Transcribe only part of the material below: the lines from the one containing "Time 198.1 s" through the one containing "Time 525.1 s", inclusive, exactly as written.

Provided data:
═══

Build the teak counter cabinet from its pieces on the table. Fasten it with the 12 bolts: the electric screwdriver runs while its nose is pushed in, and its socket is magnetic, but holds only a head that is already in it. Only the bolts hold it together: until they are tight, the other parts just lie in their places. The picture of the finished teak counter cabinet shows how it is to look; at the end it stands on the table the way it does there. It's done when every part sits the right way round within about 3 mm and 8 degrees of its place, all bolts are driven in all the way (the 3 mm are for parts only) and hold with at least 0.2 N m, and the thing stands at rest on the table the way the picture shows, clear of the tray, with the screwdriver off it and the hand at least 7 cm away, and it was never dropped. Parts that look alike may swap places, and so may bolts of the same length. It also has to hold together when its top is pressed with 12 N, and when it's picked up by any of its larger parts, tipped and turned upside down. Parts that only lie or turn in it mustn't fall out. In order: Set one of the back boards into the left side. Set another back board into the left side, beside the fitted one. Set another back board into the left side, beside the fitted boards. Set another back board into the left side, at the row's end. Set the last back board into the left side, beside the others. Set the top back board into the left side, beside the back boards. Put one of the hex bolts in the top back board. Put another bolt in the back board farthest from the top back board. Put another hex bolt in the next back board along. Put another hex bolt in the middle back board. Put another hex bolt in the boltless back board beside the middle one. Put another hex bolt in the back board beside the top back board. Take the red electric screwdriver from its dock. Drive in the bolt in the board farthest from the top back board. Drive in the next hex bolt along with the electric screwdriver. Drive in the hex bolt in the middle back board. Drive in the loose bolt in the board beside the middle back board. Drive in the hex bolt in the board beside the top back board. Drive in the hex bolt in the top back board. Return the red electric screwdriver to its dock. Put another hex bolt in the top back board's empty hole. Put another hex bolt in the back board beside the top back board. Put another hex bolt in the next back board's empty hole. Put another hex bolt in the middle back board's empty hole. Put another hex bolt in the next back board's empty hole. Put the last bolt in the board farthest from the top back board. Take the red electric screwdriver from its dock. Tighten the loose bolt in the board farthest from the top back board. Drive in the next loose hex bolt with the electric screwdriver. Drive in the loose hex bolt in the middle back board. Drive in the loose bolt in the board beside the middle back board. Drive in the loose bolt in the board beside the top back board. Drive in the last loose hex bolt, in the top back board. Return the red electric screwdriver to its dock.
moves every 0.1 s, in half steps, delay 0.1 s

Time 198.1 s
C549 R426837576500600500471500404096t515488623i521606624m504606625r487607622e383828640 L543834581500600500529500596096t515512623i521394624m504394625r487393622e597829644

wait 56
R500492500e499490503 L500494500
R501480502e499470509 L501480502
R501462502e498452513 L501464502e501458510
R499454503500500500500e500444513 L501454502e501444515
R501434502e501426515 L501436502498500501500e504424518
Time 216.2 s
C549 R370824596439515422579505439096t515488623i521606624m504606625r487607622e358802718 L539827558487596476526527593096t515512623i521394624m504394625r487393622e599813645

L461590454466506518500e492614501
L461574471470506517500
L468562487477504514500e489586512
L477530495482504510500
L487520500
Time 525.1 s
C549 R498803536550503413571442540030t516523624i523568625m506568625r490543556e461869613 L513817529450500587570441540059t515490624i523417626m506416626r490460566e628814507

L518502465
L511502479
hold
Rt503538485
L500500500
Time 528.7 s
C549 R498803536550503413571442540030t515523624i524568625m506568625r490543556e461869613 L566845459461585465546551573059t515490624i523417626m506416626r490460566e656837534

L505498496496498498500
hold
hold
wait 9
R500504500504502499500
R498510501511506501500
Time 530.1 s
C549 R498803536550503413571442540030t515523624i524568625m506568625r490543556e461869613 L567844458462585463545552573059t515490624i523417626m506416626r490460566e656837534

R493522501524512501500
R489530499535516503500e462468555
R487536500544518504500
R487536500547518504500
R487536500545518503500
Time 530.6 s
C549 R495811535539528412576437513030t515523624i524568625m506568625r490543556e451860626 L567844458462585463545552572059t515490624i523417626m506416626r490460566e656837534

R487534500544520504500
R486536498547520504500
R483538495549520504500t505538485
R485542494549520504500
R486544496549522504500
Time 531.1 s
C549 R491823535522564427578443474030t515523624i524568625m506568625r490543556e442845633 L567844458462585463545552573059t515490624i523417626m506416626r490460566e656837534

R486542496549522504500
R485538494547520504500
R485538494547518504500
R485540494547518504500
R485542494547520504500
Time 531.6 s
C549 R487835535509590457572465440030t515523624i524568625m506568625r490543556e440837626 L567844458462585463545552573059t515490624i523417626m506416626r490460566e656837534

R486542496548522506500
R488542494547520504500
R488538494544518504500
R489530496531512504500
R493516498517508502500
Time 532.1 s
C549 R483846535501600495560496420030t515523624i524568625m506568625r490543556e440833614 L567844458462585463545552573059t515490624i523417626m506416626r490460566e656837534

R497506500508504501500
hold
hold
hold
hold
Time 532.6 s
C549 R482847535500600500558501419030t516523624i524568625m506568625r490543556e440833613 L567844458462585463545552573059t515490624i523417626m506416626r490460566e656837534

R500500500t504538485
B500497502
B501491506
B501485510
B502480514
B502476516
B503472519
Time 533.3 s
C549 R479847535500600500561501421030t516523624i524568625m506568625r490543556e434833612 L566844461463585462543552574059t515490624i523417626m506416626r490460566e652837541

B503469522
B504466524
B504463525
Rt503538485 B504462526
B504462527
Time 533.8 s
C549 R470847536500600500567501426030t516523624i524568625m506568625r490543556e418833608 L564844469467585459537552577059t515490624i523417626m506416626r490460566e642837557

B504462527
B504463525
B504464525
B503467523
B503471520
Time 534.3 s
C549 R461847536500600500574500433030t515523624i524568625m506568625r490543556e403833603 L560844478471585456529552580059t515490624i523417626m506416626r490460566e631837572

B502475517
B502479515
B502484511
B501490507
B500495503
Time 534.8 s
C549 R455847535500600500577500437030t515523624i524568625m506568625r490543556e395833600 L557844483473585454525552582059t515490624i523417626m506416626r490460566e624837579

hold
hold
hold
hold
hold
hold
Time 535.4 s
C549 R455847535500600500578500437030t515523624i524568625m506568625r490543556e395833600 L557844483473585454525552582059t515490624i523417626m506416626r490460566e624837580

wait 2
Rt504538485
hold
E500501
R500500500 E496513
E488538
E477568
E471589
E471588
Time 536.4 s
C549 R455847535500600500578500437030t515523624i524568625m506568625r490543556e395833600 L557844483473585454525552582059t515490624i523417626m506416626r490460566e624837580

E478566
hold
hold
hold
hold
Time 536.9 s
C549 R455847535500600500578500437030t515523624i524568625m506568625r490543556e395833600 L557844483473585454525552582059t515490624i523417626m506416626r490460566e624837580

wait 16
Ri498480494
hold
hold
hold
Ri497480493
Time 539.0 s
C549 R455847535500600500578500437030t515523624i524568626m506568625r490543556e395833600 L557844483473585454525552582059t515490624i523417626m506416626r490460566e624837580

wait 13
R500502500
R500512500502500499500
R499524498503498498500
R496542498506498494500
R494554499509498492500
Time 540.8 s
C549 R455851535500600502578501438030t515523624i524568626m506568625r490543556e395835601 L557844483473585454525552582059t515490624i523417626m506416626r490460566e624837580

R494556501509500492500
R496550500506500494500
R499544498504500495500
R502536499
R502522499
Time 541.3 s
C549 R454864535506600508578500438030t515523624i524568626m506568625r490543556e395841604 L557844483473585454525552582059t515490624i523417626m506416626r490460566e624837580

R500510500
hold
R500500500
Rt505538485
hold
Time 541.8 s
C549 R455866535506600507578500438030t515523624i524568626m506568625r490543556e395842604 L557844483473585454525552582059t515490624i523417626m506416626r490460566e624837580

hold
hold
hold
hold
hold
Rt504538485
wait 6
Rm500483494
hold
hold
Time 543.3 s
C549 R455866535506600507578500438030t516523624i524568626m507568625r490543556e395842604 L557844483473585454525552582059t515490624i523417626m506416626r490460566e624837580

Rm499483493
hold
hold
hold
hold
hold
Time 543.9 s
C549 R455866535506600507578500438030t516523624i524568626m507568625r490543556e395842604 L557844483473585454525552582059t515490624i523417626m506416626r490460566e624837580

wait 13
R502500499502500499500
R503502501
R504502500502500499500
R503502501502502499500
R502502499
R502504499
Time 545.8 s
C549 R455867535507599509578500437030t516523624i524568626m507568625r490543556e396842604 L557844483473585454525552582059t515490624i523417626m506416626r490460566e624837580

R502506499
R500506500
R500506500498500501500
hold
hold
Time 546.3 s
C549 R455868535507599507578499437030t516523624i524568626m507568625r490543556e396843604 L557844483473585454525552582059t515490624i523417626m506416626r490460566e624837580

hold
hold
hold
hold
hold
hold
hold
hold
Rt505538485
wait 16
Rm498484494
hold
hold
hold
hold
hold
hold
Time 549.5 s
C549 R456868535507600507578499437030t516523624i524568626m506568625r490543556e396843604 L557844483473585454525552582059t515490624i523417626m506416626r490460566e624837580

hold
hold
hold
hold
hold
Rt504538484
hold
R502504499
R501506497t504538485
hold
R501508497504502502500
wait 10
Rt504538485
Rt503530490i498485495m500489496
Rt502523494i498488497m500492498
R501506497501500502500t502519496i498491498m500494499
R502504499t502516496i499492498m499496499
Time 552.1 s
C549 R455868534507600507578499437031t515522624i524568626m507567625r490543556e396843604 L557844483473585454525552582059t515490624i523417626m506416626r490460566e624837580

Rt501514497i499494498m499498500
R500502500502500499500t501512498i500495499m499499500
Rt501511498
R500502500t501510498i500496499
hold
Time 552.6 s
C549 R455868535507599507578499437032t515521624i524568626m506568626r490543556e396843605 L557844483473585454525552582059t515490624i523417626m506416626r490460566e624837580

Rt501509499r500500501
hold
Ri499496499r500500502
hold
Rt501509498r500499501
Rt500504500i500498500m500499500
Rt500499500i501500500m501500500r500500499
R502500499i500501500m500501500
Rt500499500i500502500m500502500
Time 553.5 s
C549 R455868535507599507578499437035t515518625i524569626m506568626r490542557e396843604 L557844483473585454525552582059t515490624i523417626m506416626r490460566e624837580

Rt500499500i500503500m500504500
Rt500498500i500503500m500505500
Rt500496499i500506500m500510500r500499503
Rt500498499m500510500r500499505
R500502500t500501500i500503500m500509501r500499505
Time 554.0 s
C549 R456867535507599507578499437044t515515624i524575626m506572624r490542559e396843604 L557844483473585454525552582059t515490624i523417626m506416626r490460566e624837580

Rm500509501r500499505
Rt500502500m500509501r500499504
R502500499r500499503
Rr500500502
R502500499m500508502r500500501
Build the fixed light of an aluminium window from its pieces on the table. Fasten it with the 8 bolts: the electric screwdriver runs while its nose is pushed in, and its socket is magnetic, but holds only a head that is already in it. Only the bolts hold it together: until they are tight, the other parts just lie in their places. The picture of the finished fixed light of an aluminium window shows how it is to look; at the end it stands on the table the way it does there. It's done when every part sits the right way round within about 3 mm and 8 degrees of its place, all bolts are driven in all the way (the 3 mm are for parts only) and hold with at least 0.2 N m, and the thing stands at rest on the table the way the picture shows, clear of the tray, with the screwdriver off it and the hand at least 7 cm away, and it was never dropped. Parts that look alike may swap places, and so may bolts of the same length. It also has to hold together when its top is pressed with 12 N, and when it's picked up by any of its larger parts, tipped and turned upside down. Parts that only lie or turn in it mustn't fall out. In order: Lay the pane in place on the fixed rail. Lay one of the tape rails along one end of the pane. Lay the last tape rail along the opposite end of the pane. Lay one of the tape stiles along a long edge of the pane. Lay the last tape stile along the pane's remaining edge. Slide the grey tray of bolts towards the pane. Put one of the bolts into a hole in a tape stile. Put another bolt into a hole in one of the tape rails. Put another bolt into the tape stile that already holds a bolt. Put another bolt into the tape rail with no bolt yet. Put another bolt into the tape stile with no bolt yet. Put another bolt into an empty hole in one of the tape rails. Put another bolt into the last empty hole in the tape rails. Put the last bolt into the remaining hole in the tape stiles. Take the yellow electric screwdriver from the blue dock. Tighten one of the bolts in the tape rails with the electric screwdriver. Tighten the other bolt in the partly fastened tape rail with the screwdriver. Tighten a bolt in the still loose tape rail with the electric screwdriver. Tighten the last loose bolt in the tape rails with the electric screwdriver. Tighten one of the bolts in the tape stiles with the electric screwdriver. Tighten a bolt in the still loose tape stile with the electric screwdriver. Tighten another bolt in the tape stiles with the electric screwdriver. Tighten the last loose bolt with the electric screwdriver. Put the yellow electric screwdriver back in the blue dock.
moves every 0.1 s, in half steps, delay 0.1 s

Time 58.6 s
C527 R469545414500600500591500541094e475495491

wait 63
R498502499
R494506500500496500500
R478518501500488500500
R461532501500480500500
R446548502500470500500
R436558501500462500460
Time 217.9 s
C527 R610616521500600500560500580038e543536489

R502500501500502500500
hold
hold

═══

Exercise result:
Time 198.1 s
C549 R426837576500600500471500404096t515488623i521606624m504606625r487607622e383828640 L543834581500600500529500596096t515512623i521394624m504394625r487393622e597829644

wait 56
R500492500e499490503 L500494500
R501480502e499470509 L501480502
R501462502e498452513 L501464502e501458510
R499454503500500500500e500444513 L501454502e501444515
R501434502e501426515 L501436502498500501500e504424518
Time 216.2 s
C549 R370824596439515422579505439096t515488623i521606624m504606625r487607622e358802718 L539827558487596476526527593096t515512623i521394624m504394625r487393622e599813645

L461590454466506518500e492614501
L461574471470506517500
L468562487477504514500e489586512
L477530495482504510500
L487520500
Time 525.1 s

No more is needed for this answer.